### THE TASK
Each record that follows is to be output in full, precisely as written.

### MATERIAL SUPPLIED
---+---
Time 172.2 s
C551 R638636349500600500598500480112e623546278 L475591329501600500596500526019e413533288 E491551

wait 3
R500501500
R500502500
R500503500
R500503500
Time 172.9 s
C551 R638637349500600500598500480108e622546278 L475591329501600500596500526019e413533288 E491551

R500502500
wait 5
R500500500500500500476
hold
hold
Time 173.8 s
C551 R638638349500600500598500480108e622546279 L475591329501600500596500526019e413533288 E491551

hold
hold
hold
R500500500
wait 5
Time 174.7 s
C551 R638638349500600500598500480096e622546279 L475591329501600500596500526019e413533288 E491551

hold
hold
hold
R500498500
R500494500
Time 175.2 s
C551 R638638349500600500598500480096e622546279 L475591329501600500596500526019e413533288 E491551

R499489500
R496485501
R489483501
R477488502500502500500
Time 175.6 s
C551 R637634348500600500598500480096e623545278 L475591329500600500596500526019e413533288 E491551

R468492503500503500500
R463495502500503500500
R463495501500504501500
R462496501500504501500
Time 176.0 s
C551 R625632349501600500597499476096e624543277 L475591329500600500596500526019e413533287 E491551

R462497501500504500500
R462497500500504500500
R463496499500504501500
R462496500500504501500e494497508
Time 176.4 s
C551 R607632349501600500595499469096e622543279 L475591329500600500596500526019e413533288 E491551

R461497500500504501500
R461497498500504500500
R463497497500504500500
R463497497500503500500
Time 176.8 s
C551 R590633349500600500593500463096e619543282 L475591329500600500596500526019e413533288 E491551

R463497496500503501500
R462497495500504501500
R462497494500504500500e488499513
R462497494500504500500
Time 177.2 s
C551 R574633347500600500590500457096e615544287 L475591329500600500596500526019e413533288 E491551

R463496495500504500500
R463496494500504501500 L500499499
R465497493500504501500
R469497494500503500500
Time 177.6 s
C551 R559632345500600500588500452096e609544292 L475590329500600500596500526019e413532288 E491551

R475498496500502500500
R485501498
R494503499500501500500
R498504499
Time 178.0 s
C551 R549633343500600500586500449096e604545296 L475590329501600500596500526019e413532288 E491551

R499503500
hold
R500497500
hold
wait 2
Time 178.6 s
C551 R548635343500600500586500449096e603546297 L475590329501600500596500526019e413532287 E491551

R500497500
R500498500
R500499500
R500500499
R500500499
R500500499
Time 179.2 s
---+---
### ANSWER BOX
Time 172.2 s
C551 R638636349500600500598500480112e623546278 L475591329501600500596500526019e413533288 E491551

wait 3
R500501500
R500502500
R500503500
R500503500
Time 172.9 s
C551 R638637349500600500598500480108e622546278 L475591329501600500596500526019e413533288 E491551

R500502500
wait 5
R500500500500500500476
hold
hold
Time 173.8 s
C551 R638638349500600500598500480108e622546279 L475591329501600500596500526019e413533288 E491551

hold
hold
hold
R500500500
wait 5
Time 174.7 s
C551 R638638349500600500598500480096e622546279 L475591329501600500596500526019e413533288 E491551

hold
hold
hold
R500498500
R500494500
Time 175.2 s
C551 R638638349500600500598500480096e622546279 L475591329501600500596500526019e413533288 E491551

R499489500
R496485501
R489483501
R477488502500502500500
Time 175.6 s
C551 R637634348500600500598500480096e623545278 L475591329500600500596500526019e413533288 E491551

R468492503500503500500
R463495502500503500500
R463495501500504501500
R462496501500504501500
Time 176.0 s
C551 R625632349501600500597499476096e624543277 L475591329500600500596500526019e413533287 E491551

R462497501500504500500
R462497500500504500500
R463496499500504501500
R462496500500504501500e494497508
Time 176.4 s
C551 R607632349501600500595499469096e622543279 L475591329500600500596500526019e413533288 E491551

R461497500500504501500
R461497498500504500500
R463497497500504500500
R463497497500503500500
Time 176.8 s
C551 R590633349500600500593500463096e619543282 L475591329500600500596500526019e413533288 E491551

R463497496500503501500
R462497495500504501500
R462497494500504500500e488499513
R462497494500504500500
Time 177.2 s
C551 R574633347500600500590500457096e615544287 L475591329500600500596500526019e413533288 E491551

R463496495500504500500
R463496494500504501500 L500499499
R465497493500504501500
R469497494500503500500
Time 177.6 s
C551 R559632345500600500588500452096e609544292 L475590329500600500596500526019e413532288 E491551

R475498496500502500500
R485501498
R494503499500501500500
R498504499
Time 178.0 s
C551 R549633343500600500586500449096e604545296 L475590329501600500596500526019e413532288 E491551

R499503500
hold
R500497500
hold
wait 2
Time 178.6 s
C551 R548635343500600500586500449096e603546297 L475590329501600500596500526019e413532287 E491551

R500497500
R500498500
R500499500
R500500499
R500500499
R500500499
Time 179.2 s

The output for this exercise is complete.